I am looking for general guidance on the sale of an overfunded pension plan to a non-related third party (a third party that is an active business with an underfunded plan - not a financial firm contemplated by Rev Rule 2008-45).

I am aware that TAM 9650002 suggests in some circumstances (e.g. a deemed asset sale) the excess assets (to the extent of deductible contributions) should be included in the seller's income under the tax benefit rule. However, I have not seen any further guidance on this (in case law or IRS guidance). Does anyone know what is currently occurring with respect to strategic sales of overfunded db plans? Is the IRS attempting to enforce this position in the context of strategic sales? I would think I would have seen subsequent case law challenging the IRS's position but I haven't.

What is the going rate for the excess assets in a pension plan?

I am also aware of Rev Rule 2008-45 providing that the sale of an overfunded plan to an unrelated taxpayer where the transfer of the plan is not in connection with a transfer of business operations violates the exclusive benefit rule. I have not seen anything further on this either. In my opinion, selling a defunct entity whose sole asset is an overfunded db plan to an entity with active business operations when the overfunded plan is merged with the underfunded plan following the sale actually furthers compliance with Seciton 401(a)'s exclusive benefit rule - especially when the selling corp no longer has any active participants and the buyer does.

So Im wondering if the IRS is trying to actively enforce these positions with respect to strategic sales or if they are just letting this guidance hang out there to try and discourage the transactions.

Any thoughts?

Thank you.

  • 2 months later...
Posted

Just noticed your post with no responses. As you aver, this is a tricky area. Yes, IRS has provided a ruling which addresses some situations which were questionable to begin with. But they are easily worked around as you suggest. There are a handful of models floating around. 1) The underfunded plan acquires the entity sponsoring the plan and then merges the overfunded plan into the underfunded acquiring plan. The corporation is then closed. 2) Corporation with underfunded plan acquires corporation with overfunded plan. Plans are merged. Other models are also possible.

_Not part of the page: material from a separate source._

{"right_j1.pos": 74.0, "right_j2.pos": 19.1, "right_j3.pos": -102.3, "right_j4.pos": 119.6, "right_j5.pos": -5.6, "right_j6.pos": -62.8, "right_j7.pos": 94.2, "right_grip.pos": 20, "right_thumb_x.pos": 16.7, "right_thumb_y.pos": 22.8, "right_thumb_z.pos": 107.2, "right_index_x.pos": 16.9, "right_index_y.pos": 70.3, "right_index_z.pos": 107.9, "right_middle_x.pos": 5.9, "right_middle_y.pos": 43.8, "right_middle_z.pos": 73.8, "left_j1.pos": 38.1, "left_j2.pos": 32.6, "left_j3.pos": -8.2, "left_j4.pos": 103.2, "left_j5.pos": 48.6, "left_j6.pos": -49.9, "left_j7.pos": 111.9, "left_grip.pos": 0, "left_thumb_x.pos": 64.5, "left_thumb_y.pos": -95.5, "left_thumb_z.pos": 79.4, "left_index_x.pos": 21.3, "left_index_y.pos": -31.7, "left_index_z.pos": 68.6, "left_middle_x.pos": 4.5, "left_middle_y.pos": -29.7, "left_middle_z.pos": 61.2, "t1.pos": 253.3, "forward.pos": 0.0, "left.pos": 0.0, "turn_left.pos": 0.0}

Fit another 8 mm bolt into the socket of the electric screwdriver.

A client of mine participated in such a transaction, the sale of a medical PC to a hospital with an underfunded DB plan. This would seem to be a perfect fit under the rules. General guidance? Here is mine:

1) Obtain the best advice possible, an AV-rated attorney who specializes in qualified plans.

2) Remember the price of an overfunded plan without such action is an 80%+ tax rate.

3) If a sale of the stock of the sponsoring corporation is not presently possible, split the corporation into separate entities, a parent with with the nontransferable assets and a subsidiary with the payroll and transferable assets as the other.

4) Make sure the business are related in some way, ie, that there is an apparent business purpose for the transaction other than (in addition to) the pension plan.

5) The purchase price of the goodwill represented by the excess plan assets is 80-85% of the excess.

Note: few plans are overfunded anymore, so these are now rare.

Undoubtedly, IRS will attempt to enforce the rules if he facts are drawn to their attention. However, a transaction done and reported prudently is not likely to draw scrutiny from the IRS.